Paperwork issues certainly exist, and can always be improved, and paperless procedures are important, but I disagee with the author that this particular process kills people.

Paperwork is not a bottleneck of the Italian vaccination program (and many other EU vaccination efforts). AstraZeneca not honouring their obligations to EU while prioritizing UK, is actually killing people. There are tens of millions of doses many countries counted on, which are not delivered. That's what's killing people, not the inconvenience of filling a paper form.


The title should be People KILL People because people write code.


It’s really a distributed phenomenon. Crappy engineering managers kill people through their crappy managing. And same with moral-less CEOs. To some extent, the engineers have the blame because they agree to write the code. But ultimately the problem exists with.. the managers? the board? the CEO? the customers who enable them all? It’s all of the above. This is why it’s on all of us to have a moral system and enforce it.


Sounds like "guns don't kill people"


I had this same thought while trying to schedule my COVID vaccine. Here in Nevada, we're eligible if we're 16+ years old and have underlying conditions (and apparently obesity is an underlying condition, so I can finally say that me being a fatass has some benefits), but only through a few grocery store chains. Experience went something like this:

1. Go to the Smith's website

1.1. Endure some fucking chatbot to determine eligibility

1.2. Finally pick a date/time for the first dose

1.3. No options for the second dose, so I can't continue. No vaccine for me. How the fuck am I able to pick a first date and not a second? Shouldn't it be the other way around? Why even give me the option for a first date if no second dates are available? Why are you even making me pick a second date when y'all are doing the one-shot vaccines anyway?

2. Try Walgreens' website

2.1. No vaccines anywhere, so no vaccine for me. Cool. At least it was a quick response.

3. Try Walmart's website

3.1. Create an account, because reasons

3.2. Choose a store

3.3. There are inexplicably two options for "16+ with underlying conditions", and both have to be checked for me to be eligible. Alright, whatever.

3.4. Find out the chosen store doesn't have any vaccines anyway. If it doesn't have any vaccines, then why the fuck was it an option, Walmart?

3.5. GOTO 3.2

4. Try Safeway's website

4.1. Redirects to Albertson's for some reason, and no vaccines. Cool, thanks for the quick answer.

5. Try Sam's Club

5.1. Sign up for a "guest" account

5.2. Go through yet another chatbot for the basic eligibility questions

5.3. Go through a half-baked web form with a lot more medical questions.

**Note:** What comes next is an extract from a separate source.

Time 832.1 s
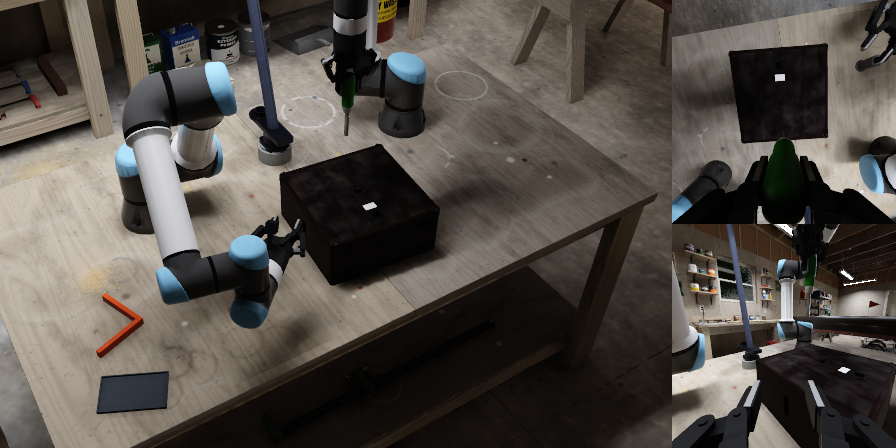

5.3. Pick the first open timeslot.

5.4. Success!

This experience has (re)taught me that if this is what it takes for people to get vaccinated, then shitty web design will - not might, not could, will - result in actual loss of life. There's no way I'd expect my grandparents to have been able to work through this (luckily they started with Sam's, and as byzantine as it was, at least it worked).

Like, it's 2021. How fucking hard is it in 2021 to put up a simple web form without multiple megabytes of broken JS driving it? How hard is it to setup appointment scheduling? How hard is it to track inventory of a SKU? These things have been done electronically for decades now, and we still can't get it right?